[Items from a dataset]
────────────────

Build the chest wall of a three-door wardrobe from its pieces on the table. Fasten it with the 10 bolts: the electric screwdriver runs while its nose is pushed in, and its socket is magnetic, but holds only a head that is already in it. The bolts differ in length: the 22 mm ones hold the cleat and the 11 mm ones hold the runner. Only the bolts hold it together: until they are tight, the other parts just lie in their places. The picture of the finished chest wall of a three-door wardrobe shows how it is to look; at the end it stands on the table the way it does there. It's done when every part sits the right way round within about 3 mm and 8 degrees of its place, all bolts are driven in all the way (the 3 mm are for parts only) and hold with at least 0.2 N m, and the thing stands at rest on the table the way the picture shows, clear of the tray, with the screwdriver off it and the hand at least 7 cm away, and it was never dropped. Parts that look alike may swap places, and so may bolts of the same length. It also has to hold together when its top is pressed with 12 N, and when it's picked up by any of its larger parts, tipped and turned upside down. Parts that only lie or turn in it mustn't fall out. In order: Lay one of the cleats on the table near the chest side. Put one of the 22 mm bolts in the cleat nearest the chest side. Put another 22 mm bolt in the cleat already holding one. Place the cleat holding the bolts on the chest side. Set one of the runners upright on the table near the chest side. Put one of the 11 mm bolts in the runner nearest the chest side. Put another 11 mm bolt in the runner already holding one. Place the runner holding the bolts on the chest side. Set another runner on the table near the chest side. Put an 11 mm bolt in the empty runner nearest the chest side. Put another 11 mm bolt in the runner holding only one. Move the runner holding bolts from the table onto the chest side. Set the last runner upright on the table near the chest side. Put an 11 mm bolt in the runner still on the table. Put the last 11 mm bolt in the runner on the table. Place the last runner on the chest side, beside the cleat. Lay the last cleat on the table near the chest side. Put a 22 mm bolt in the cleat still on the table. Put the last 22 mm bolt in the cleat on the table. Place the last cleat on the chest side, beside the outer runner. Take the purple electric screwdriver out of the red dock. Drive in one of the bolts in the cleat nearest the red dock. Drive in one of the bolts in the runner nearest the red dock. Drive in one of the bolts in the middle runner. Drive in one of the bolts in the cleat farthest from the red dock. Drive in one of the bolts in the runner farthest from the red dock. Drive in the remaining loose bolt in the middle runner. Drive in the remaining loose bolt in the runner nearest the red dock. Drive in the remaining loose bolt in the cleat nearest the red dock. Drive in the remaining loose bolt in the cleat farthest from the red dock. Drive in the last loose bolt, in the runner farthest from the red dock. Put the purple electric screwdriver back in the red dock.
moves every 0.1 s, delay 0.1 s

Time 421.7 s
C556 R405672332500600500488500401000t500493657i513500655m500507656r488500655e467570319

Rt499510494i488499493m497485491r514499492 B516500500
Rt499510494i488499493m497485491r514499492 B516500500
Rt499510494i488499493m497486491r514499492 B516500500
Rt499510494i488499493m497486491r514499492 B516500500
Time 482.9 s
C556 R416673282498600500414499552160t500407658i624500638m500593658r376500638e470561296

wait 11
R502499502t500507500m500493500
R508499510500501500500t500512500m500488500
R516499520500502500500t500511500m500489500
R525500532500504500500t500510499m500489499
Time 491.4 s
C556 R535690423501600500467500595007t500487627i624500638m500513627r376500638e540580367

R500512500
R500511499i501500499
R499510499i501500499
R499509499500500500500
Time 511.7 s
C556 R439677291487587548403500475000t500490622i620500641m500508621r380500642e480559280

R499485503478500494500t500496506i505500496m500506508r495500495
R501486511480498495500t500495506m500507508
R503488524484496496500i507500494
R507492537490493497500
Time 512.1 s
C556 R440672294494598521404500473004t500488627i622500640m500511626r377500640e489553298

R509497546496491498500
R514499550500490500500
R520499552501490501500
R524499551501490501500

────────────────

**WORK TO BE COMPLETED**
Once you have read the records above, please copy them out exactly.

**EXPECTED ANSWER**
Build the chest wall of a three-door wardrobe from its pieces on the table. Fasten it with the 10 bolts: the electric screwdriver runs while its nose is pushed in, and its socket is magnetic, but holds only a head that is already in it. The bolts differ in length: the 22 mm ones hold the cleat and the 11 mm ones hold the runner. Only the bolts hold it together: until they are tight, the other parts just lie in their places. The picture of the finished chest wall of a three-door wardrobe shows how it is to look; at the end it stands on the table the way it does there. It's done when every part sits the right way round within about 3 mm and 8 degrees of its place, all bolts are driven in all the way (the 3 mm are for parts only) and hold with at least 0.2 N m, and the thing stands at rest on the table the way the picture shows, clear of the tray, with the screwdriver off it and the hand at least 7 cm away, and it was never dropped. Parts that look alike may swap places, and so may bolts of the same length. It also has to hold together when its top is pressed with 12 N, and when it's picked up by any of its larger parts, tipped and turned upside down. Parts that only lie or turn in it mustn't fall out. In order: Lay one of the cleats on the table near the chest side. Put one of the 22 mm bolts in the cleat nearest the chest side. Put another 22 mm bolt in the cleat already holding one. Place the cleat holding the bolts on the chest side. Set one of the runners upright on the table near the chest side. Put one of the 11 mm bolts in the runner nearest the chest side. Put another 11 mm bolt in the runner already holding one. Place the runner holding the bolts on the chest side. Set another runner on the table near the chest side. Put an 11 mm bolt in the empty runner nearest the chest side. Put another 11 mm bolt in the runner holding only one. Move the runner holding bolts from the table onto the chest side. Set the last runner upright on the table near the chest side. Put an 11 mm bolt in the runner still on the table. Put the last 11 mm bolt in the runner on the table. Place the last runner on the chest side, beside the cleat. Lay the last cleat on the table near the chest side. Put a 22 mm bolt in the cleat still on the table. Put the last 22 mm bolt in the cleat on the table. Place the last cleat on the chest side, beside the outer runner. Take the purple electric screwdriver out of the red dock. Drive in one of the bolts in the cleat nearest the red dock. Drive in one of the bolts in the runner nearest the red dock. Drive in one of the bolts in the middle runner. Drive in one of the bolts in the cleat farthest from the red dock. Drive in one of the bolts in the runner farthest from the red dock. Drive in the remaining loose bolt in the middle runner. Drive in the remaining loose bolt in the runner nearest the red dock. Drive in the remaining loose bolt in the cleat nearest the red dock. Drive in the remaining loose bolt in the cleat farthest from the red dock. Drive in the last loose bolt, in the runner farthest from the red dock. Put the purple electric screwdriver back in the red dock.
moves every 0.1 s, delay 0.1 s

Time 421.7 s
C556 R405672332500600500488500401000t500493657i513500655m500507656r488500655e467570319

Rt499510494i488499493m497485491r514499492 B516500500
Rt499510494i488499493m497485491r514499492 B516500500
Rt499510494i488499493m497486491r514499492 B516500500
Rt499510494i488499493m497486491r514499492 B516500500
Time 482.9 s
C556 R416673282498600500414499552160t500407658i624500638m500593658r376500638e470561296

wait 11
R502499502t500507500m500493500
R508499510500501500500t500512500m500488500
R516499520500502500500t500511500m500489500
R525500532500504500500t500510499m500489499
Time 491.4 s
C556 R535690423501600500467500595007t500487627i624500638m500513627r376500638e540580367

R500512500
R500511499i501500499
R499510499i501500499
R499509499500500500500
Time 511.7 s
C556 R439677291487587548403500475000t500490622i620500641m500508621r380500642e480559280

R499485503478500494500t500496506i505500496m500506508r495500495
R501486511480498495500t500495506m500507508
R503488524484496496500i507500494
R507492537490493497500
Time 512.1 s
C556 R440672294494598521404500473004t500488627i622500640m500511626r377500640e489553298

R509497546496491498500
R514499550500490500500
R520499552501490501500
R524499551501490501500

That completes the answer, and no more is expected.